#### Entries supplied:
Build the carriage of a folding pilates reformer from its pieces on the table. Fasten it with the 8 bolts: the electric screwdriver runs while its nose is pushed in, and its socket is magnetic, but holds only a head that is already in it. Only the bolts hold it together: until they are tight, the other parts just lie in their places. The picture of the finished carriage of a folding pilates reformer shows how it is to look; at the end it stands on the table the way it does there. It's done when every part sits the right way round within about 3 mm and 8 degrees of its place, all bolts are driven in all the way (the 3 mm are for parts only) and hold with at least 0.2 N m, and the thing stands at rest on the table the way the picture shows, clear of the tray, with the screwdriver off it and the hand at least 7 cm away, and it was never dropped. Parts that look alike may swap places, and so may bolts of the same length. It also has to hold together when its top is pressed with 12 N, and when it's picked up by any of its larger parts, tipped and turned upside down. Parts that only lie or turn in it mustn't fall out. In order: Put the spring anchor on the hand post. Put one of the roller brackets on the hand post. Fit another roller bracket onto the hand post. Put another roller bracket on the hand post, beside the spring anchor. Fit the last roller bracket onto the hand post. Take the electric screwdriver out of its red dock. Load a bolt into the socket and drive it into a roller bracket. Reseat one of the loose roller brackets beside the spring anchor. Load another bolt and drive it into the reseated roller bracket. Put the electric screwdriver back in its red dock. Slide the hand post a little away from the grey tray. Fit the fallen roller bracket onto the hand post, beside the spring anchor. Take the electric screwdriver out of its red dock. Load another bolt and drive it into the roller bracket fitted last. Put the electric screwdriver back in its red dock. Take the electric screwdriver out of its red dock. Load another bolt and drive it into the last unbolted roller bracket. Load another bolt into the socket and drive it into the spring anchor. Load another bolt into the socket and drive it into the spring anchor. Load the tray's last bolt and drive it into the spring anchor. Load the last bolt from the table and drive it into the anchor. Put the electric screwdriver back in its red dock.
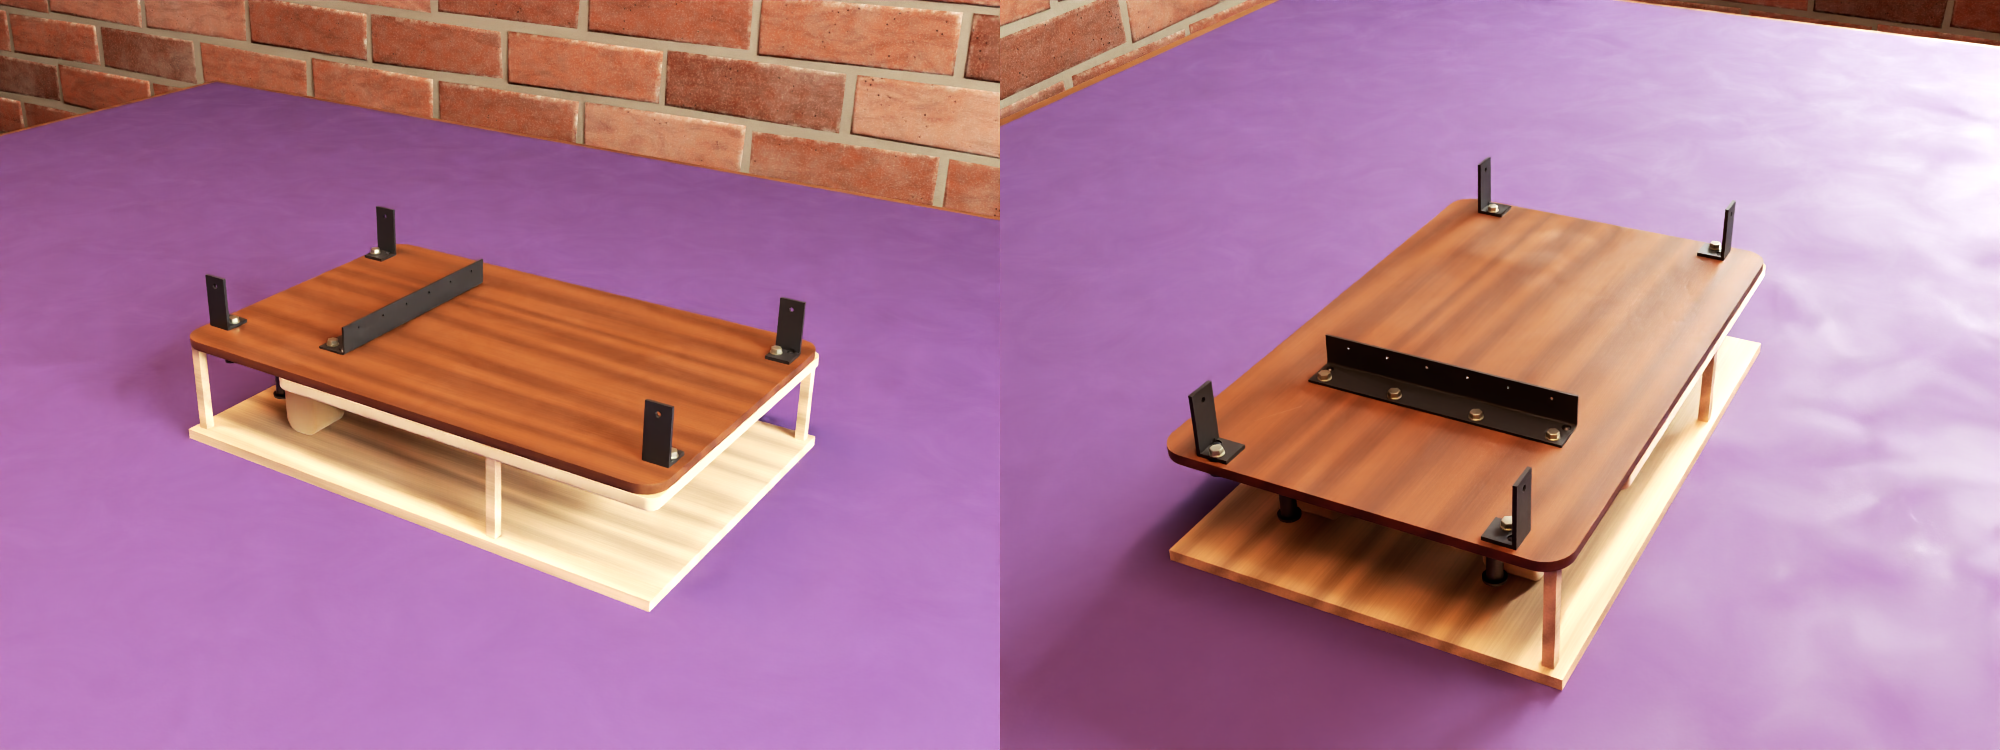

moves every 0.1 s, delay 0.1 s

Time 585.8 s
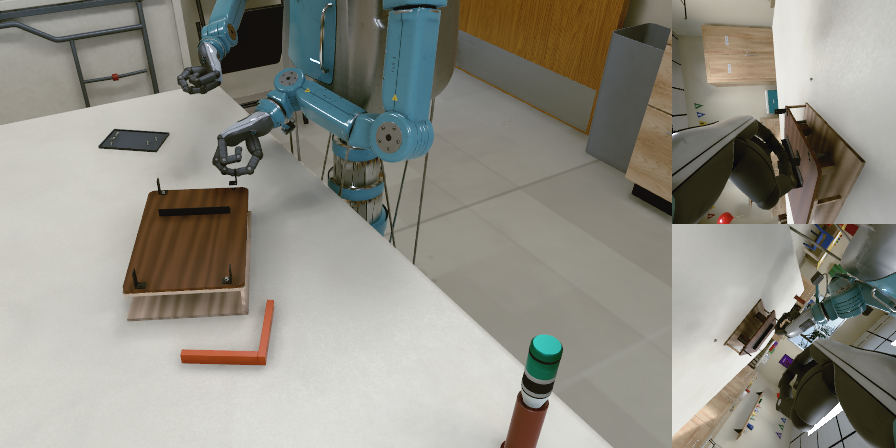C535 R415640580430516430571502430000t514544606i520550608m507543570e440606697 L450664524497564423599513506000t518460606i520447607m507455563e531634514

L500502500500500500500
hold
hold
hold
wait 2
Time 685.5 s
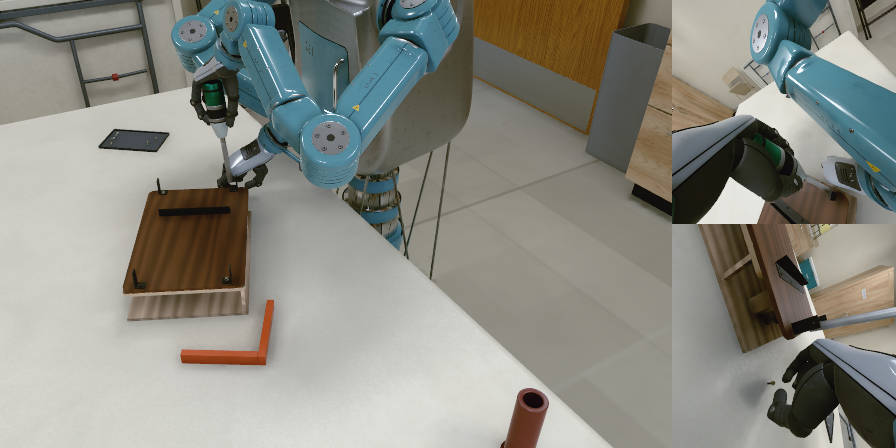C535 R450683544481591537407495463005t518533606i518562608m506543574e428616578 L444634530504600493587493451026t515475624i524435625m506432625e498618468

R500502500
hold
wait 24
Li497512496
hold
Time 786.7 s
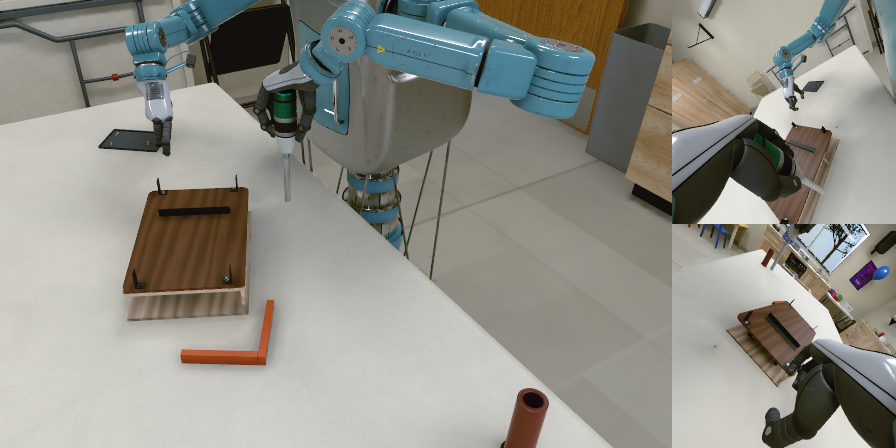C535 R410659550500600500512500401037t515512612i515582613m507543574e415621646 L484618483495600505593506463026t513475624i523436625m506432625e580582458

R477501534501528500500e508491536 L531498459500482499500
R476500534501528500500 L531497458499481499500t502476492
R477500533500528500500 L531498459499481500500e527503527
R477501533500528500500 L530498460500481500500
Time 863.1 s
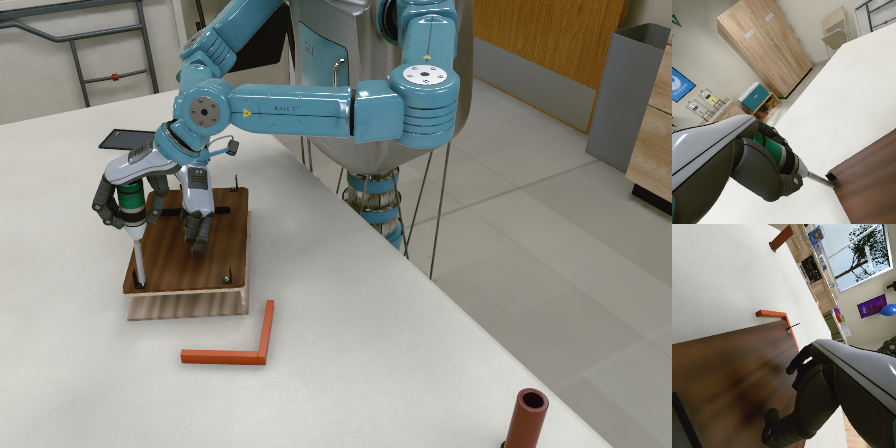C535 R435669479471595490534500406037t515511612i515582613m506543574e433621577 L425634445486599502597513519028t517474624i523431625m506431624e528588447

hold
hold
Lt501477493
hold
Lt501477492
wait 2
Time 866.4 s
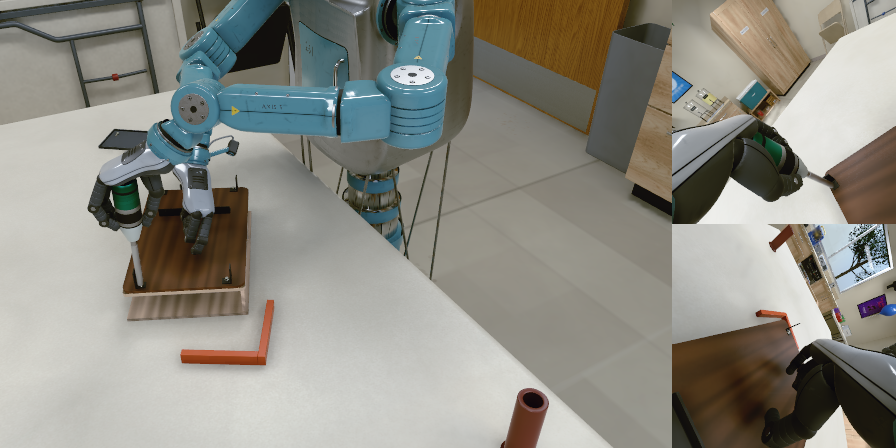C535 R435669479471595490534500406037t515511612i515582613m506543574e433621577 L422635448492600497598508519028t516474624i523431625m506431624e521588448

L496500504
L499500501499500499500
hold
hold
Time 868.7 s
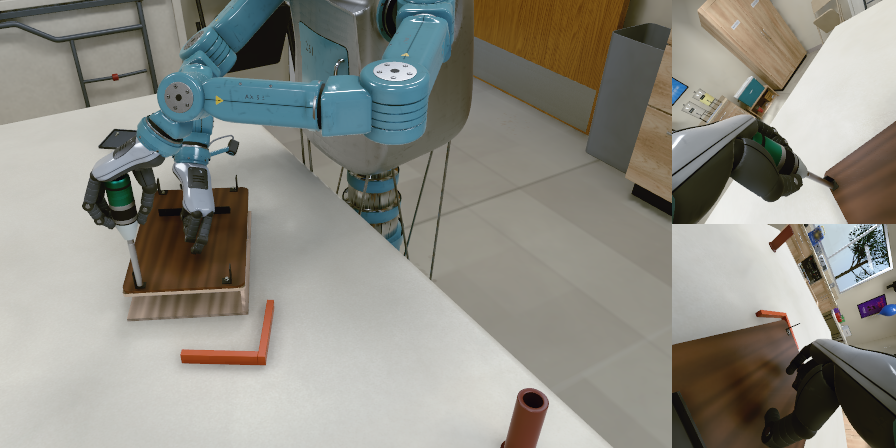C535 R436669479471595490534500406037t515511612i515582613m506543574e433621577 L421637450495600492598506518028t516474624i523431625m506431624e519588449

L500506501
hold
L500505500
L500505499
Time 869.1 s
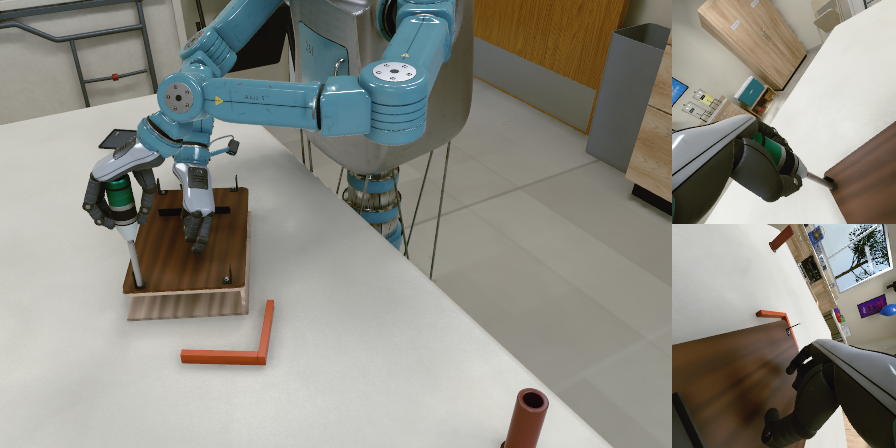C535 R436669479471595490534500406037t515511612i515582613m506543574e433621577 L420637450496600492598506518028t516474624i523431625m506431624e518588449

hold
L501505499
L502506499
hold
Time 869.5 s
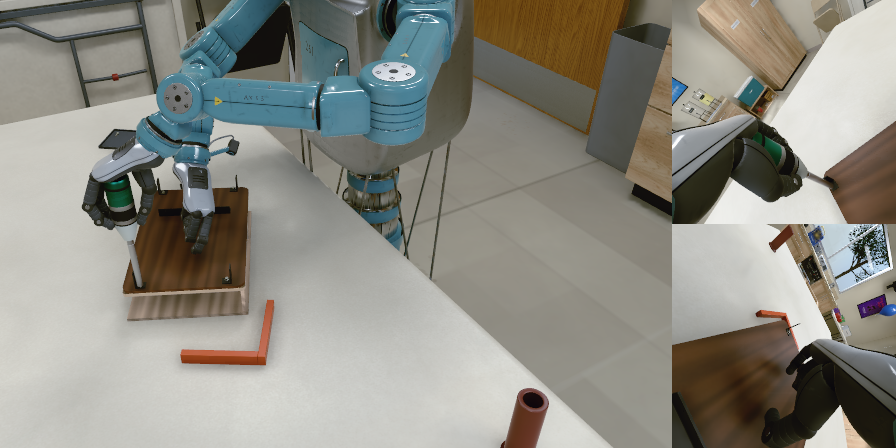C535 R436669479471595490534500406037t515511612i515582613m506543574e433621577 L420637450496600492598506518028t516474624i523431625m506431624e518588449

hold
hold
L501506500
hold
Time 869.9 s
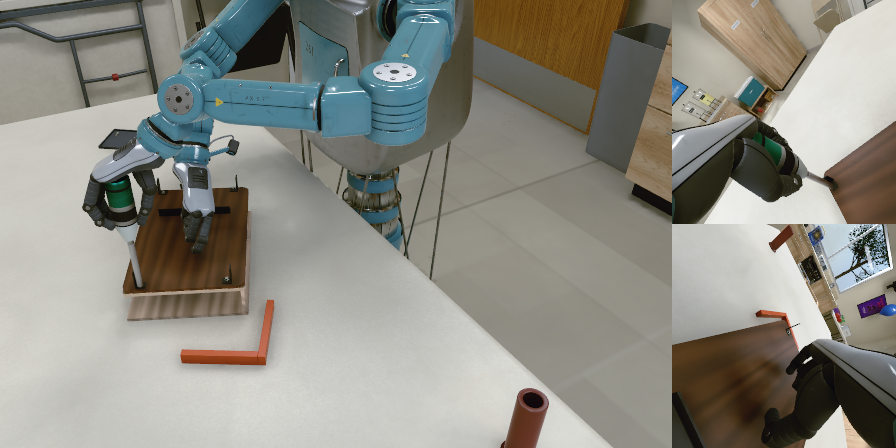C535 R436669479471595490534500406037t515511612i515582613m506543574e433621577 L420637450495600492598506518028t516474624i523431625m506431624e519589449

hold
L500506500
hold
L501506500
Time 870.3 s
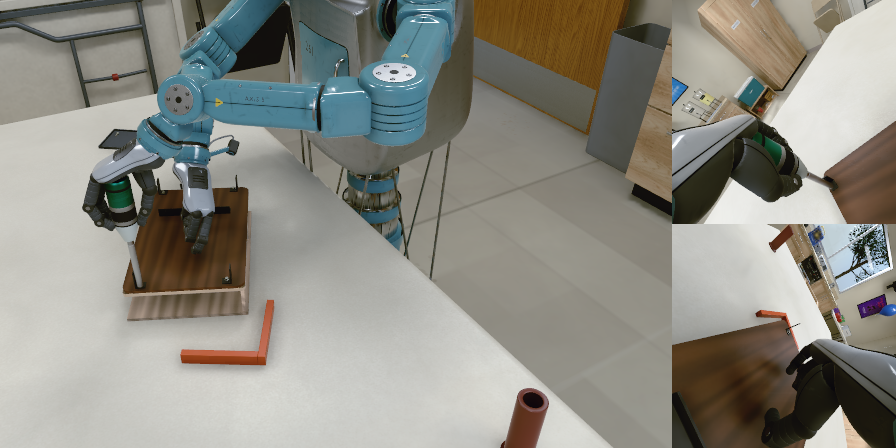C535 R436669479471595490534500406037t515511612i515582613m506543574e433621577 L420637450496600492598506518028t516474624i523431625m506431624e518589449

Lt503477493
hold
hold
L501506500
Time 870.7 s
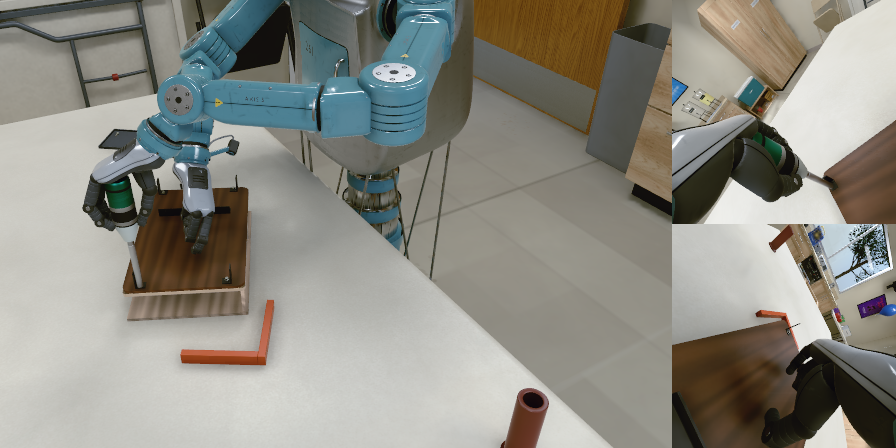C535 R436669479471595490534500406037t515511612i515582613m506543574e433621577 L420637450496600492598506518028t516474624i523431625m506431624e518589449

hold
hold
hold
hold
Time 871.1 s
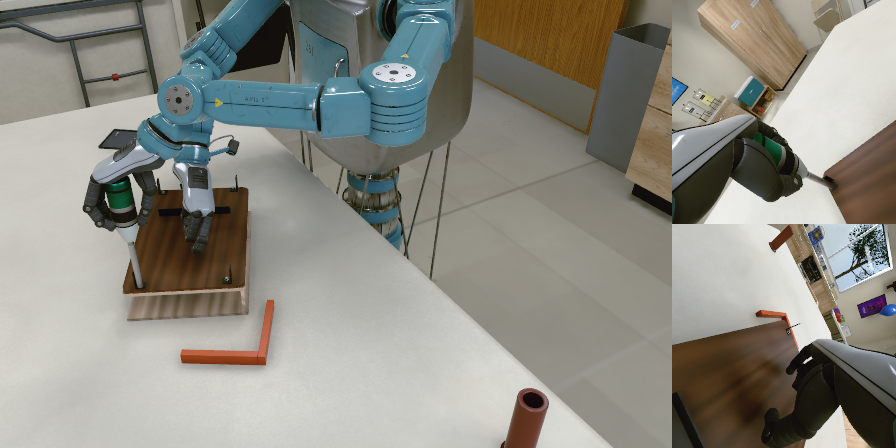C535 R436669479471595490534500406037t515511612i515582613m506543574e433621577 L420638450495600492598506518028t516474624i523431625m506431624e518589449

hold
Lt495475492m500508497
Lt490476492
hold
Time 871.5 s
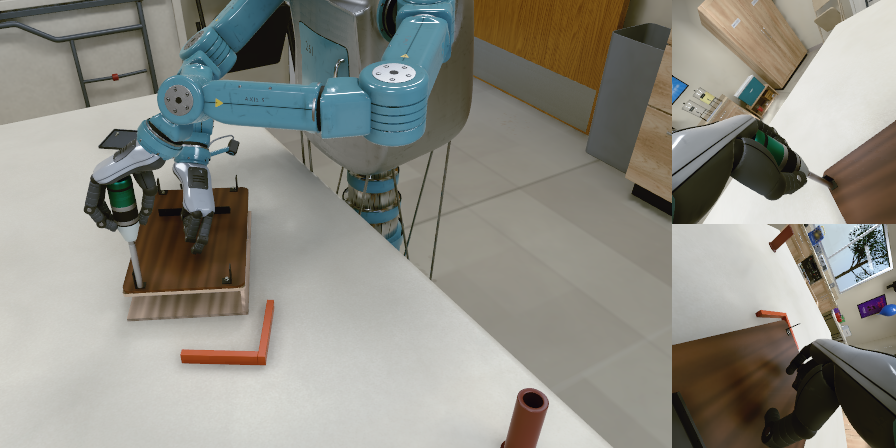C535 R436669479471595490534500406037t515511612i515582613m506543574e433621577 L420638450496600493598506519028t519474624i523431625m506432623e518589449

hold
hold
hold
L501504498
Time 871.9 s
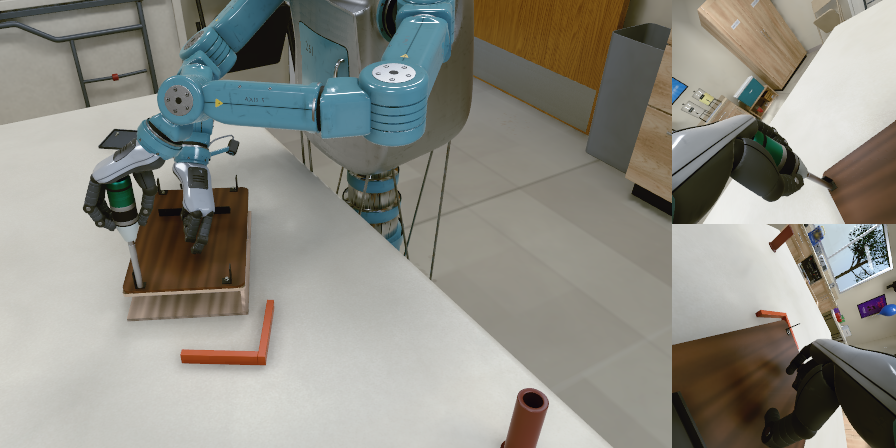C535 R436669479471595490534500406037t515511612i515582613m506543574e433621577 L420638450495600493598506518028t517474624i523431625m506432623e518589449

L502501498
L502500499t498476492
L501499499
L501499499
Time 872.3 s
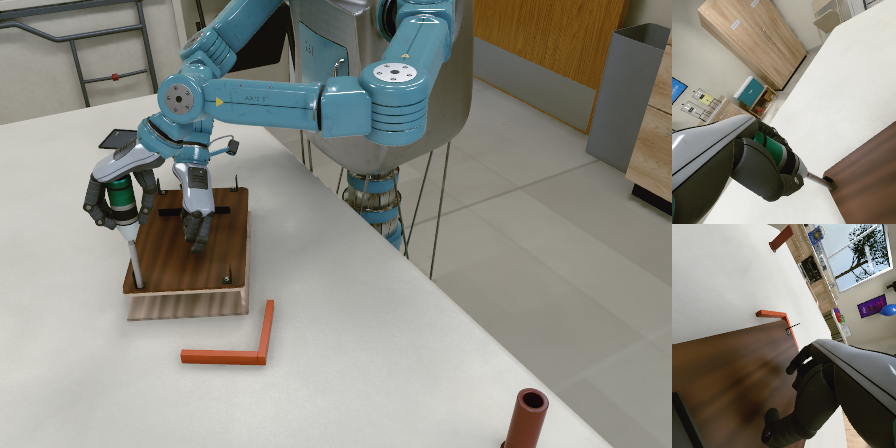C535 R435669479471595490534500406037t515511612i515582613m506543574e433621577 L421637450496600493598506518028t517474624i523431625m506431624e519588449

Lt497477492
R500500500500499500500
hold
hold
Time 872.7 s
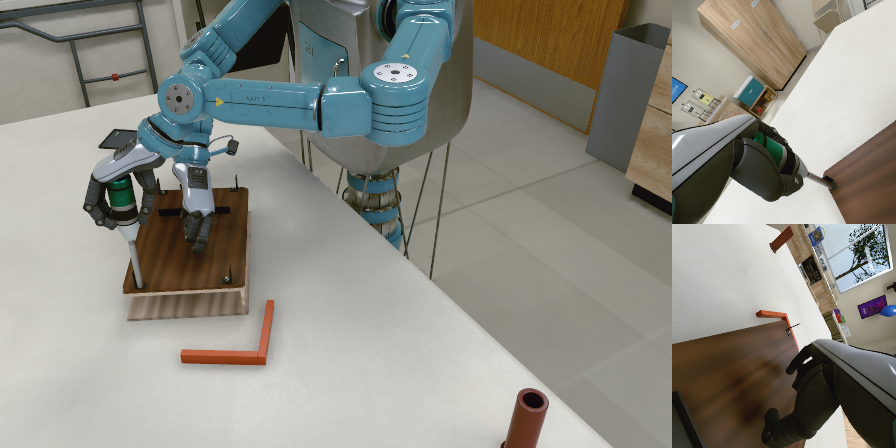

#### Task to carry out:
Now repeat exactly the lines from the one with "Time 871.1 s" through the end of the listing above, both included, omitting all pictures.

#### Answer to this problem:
Time 871.1 s
C535 R436669479471595490534500406037t515511612i515582613m506543574e433621577 L420638450495600492598506518028t516474624i523431625m506431624e518589449

hold
Lt495475492m500508497
Lt490476492
hold
Time 871.5 s
C535 R436669479471595490534500406037t515511612i515582613m506543574e433621577 L420638450496600493598506519028t519474624i523431625m506432623e518589449

hold
hold
hold
L501504498
Time 871.9 s
C535 R436669479471595490534500406037t515511612i515582613m506543574e433621577 L420638450495600493598506518028t517474624i523431625m506432623e518589449

L502501498
L502500499t498476492
L501499499
L501499499
Time 872.3 s
C535 R435669479471595490534500406037t515511612i515582613m506543574e433621577 L421637450496600493598506518028t517474624i523431625m506431624e519588449

Lt497477492
R500500500500499500500
hold
hold
Time 872.7 s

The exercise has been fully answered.